From the looks of things, the Britney backlash has been picking up speed. A Web site is devoted to tracking what appears to be the fluctuating size of her breasts. Two executives who have worked with Ms. Spears said they were dismayed to see insinuations in the tabloids that she is facing a Mariah Carey-like emotional breakdown.
Her personal life has also been troubled. Her parents divorced this year, and she broke up with her boyfriend, Justin Timberlake of 'N Sync. Her aunt, with whom she is close, is being treated for ovarian cancer.
"She is not having a breakdown," said Larry Rudolph, one of her managers. "This is a girl who has been on the most unimaginably wild roller coaster ride for the last five years without a break," Mr. Rudolph said. "She was going to stop being the public Britney Spears and start being the private Britney Spears."

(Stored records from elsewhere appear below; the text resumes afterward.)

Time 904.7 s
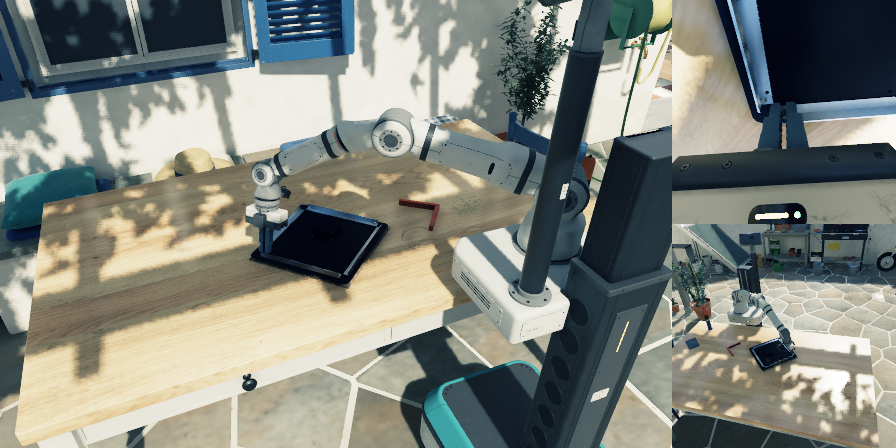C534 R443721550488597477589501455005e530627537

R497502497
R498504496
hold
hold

Her handlers say that over the last two months she has been trying to live like any 20-year-old — albeit one who has grossed $40 million to $50 million a year for the last four years. She has been doing yoga and going shopping. She is not hanging at the mall but at the spring fashion shows in Manhattan and Milan. (In Italy, Ms. Spears selected several Versace outfits and received the usual treatment accorded big celebrity guests: the designer paid.)
Ms. Versace — who also restyled Baby Spice and Chelsea Clinton — invited the singer to spend five days as a guest of the Versaces at their villa on Lake Como. She is not confused about the need for change, Ms. Versace said. "She's very, very sane."

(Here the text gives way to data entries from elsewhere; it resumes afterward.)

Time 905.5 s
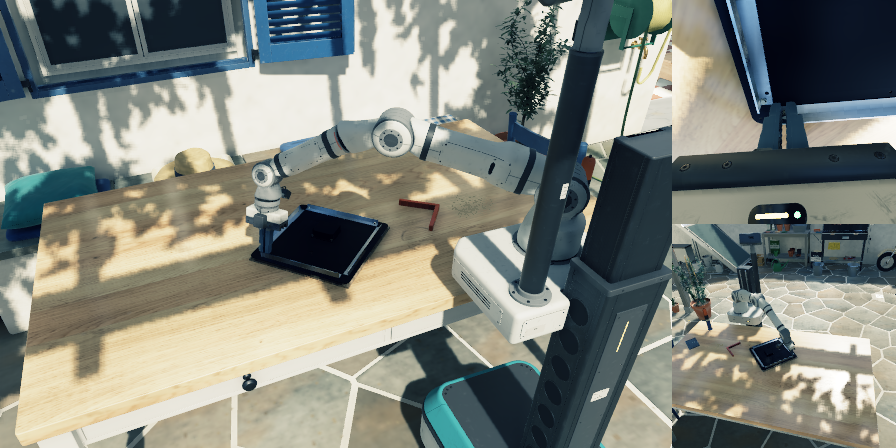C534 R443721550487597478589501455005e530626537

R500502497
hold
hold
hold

Next week, Ms. Spears will return to the recording studio in Los Angeles, "looking at new ideas," Mr. Rudolph said. "She knows she will be changing."

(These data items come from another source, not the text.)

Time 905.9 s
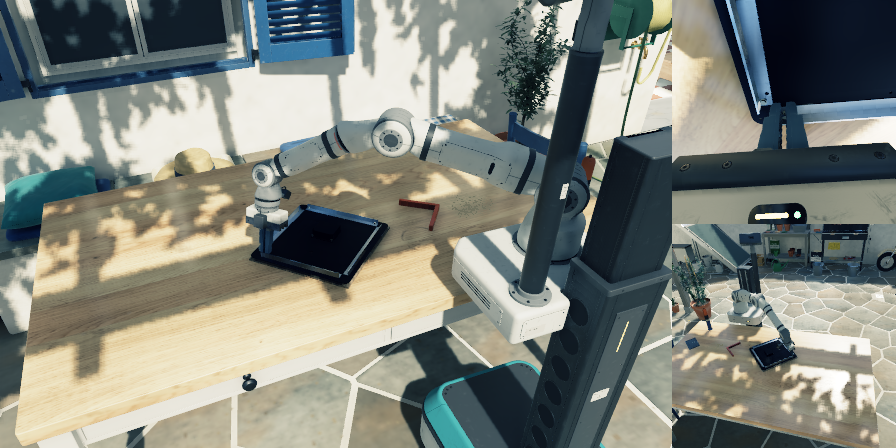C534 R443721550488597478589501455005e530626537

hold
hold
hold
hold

There are no set plans for the next album, but Mr. Rudolph said Ms. Spears might take a more overtly sexual approach, echoing songs on her recent album, like "I'm a Slave 4 U" and "Boys."
Her break was probably well-timed, said James Harris III, the producer known as Jimmy Jam, who has worked with Ms. Carey and Janet Jackson. "The thing I found is an artist has to have a chance to live life. As we saw with Mariah, if you don't shut down it gets the better of you." To be sure, pop culture history is thick with the stories of teenage stars who aimed for longevity but saw their high-flying careers evaporate.
Consider a pop princess of the 1980's, Debbie Gibson, who continues to record albums although she has not had a big hit in more than a decade. She now performs as the more grown-up-sounding Deborah, an acclaimed musical theater actress. Ms. Gibson said she knows Ms. Spears and believes her challenge is to decide how sexual she wants to appear on stage.